Furthering their issues, the male tenants of the building keep harassing the female members of the group, and one of the girls breaks a car window fighting them off. Two of their parents are called to get them out of jail. After some pleading, they allow their daughters to stay until the contest is over. Matt finds himself tempted by Susan, a young woman who hires the group to dance for a party she is tasked with coordinating. After their performance at the party, she pulls Matt away from the rest of the group to pay him and the two start making out. He fails to wipe her lipstick off and, after a heated argument, his girlfriend June decides to leave the group and return to Sandusky. The rest of the girls convince her to stay during a late night out drinking.

Michael asks Matt if he thinks they are ready for the contest and they agree they are, but they have something to do first. They return to The Zoo and challenge the rival dance crew, this time coming out on top with their new dance moves. However, when they return to see Friedkin, he refuses to give them the audition because Susan's mother made a call. They find Mrs. Sabol and convince her to assist them in getting into the contest (she calls Susan's mother for a reference and gives them a shot since they have never agreed on anything) after she sees them perform.
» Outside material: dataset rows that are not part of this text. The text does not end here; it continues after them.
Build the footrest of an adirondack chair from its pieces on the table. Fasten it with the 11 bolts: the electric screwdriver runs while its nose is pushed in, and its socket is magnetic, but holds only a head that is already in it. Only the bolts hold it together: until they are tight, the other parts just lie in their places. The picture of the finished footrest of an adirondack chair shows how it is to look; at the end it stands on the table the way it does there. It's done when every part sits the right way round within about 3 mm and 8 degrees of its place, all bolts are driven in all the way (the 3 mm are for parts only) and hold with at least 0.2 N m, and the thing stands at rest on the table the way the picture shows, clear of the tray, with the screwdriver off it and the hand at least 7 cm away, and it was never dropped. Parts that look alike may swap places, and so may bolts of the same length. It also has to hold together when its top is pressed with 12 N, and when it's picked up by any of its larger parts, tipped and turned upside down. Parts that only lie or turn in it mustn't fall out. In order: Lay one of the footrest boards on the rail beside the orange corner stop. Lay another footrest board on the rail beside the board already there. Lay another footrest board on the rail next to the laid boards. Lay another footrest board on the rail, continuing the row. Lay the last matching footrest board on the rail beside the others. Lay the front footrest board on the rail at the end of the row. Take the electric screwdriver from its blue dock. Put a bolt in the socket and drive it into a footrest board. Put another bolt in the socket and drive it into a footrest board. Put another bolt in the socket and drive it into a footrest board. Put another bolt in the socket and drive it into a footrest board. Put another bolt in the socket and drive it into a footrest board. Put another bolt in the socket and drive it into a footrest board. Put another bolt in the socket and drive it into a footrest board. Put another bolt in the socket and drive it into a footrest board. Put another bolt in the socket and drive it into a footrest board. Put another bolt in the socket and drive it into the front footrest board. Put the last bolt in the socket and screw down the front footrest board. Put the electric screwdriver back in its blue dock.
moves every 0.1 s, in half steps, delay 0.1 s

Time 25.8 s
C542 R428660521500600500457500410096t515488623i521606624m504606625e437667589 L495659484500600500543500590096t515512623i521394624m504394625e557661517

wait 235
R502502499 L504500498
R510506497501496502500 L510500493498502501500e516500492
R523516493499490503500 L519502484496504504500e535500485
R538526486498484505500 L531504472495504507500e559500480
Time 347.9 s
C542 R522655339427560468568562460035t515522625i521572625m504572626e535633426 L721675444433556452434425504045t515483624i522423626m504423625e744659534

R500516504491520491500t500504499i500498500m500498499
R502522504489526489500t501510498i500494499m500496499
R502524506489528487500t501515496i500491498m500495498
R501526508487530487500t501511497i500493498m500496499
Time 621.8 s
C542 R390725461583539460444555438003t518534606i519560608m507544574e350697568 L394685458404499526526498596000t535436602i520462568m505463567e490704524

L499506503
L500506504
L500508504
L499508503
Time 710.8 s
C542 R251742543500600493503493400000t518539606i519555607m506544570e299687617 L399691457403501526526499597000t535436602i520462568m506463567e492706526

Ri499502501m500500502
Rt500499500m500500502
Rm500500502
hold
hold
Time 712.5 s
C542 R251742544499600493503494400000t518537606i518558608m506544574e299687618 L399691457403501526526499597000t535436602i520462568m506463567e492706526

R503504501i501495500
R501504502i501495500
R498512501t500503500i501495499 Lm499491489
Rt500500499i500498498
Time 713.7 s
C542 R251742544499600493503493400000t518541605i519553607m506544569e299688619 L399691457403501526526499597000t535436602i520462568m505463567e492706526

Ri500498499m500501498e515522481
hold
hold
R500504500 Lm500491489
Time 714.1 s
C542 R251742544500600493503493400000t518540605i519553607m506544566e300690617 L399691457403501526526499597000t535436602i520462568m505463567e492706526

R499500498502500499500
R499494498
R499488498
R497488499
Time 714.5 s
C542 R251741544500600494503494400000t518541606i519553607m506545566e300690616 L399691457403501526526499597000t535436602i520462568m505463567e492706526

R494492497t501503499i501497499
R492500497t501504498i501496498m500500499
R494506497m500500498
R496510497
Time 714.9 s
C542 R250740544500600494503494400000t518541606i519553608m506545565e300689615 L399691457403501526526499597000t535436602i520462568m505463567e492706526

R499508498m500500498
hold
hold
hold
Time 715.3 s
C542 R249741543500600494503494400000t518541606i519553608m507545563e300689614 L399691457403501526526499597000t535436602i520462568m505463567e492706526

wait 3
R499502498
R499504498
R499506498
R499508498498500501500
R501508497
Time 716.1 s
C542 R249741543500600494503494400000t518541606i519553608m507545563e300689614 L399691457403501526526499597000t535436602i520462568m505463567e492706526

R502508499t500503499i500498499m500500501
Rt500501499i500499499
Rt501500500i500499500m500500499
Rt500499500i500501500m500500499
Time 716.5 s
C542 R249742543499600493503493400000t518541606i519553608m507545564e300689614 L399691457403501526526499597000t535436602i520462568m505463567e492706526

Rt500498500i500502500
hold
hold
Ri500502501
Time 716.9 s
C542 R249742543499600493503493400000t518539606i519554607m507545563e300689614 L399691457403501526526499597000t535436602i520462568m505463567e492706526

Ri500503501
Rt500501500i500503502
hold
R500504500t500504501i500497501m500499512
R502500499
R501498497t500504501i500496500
Later, she goes to see Friedkin and discovers he has rigged the contest in favor of pre-selected entertainers who are guaranteed to make a lot of money for the company.

After returning to the apartment, she convinces the group to take a chance with her and allow her to be their manager. The night of the contest, she disguises herself to get in and brings the group. She then contacts her people to get them on stage. Matt tells June he's going to leave the group. She thinks he is lying and doing it for Susan, but Michael divulges that Susan married her boyfriend after using Matt to make him jealous. The group gets on stage and performs successfully. Meanwhile, Mrs. Sabol informs Friedkin that she is going to begin taking back control of her company. Matt and June reconcile then brings Mrs. Sabol on stage crediting her, before the group performs an encore.

==Soundtrack==
The soundtrack album was released on Qwest Records following the release of the film. A music video for the modest hit "Do You Want it Right Now" by Siedah Garrett was produced. The song reached #3 on the US Hot Dance Music/Club Play and #63 on the US R&B Charts. Quincy Jones and Tom Bahler acted as executive producers of the album.

Track listing:
1. "Breakin' Out" - Kip Lennon – 3:06 (M. Vieha/J. Ingram/O.E. Brown/B. Walsh). Produced by Mark Vieha and Brock Walsh.
2. "Do You Want it Right Now" - Siedah Garrett – 5:36 (C. Burton/N. Straker). Produced by John "Jellybean" Benitez.
3. "Long as We Believe" - Siedah Garrett and David Swanson – 4:06 (P. Glass/N.M. Walden/W. Afanasieff/T. Bahler/S. Garrett). Produced by Narada Michael Walden.
4. "Curves" - Siedah Garrett – 5:00 (P. Glass/N.M. Walden). Produced by Narada Michael Walden.
5. "Taste" - Siedah Garrett and David Swanson – 5:28 (D. Swanson/S. Garrett). Produced by Narada Michael Walden.
6. "Showdown" - Pulse featuring Adele Bertei – 5:43 (Jellybean/S. Bray/Toni C.). Produced by John "Jellybean" Benitez.
7. "Survive" - Kip Lennon – 3:40 (T. Bahler/B. Walsh). Produced by Brock Walsh.
8. "Fast Forward" - Kip Lennon – 4:01 (B. Walsh/T. Bahler/J. Van Tongeren/B. Hull). Produced by Brock Walsh.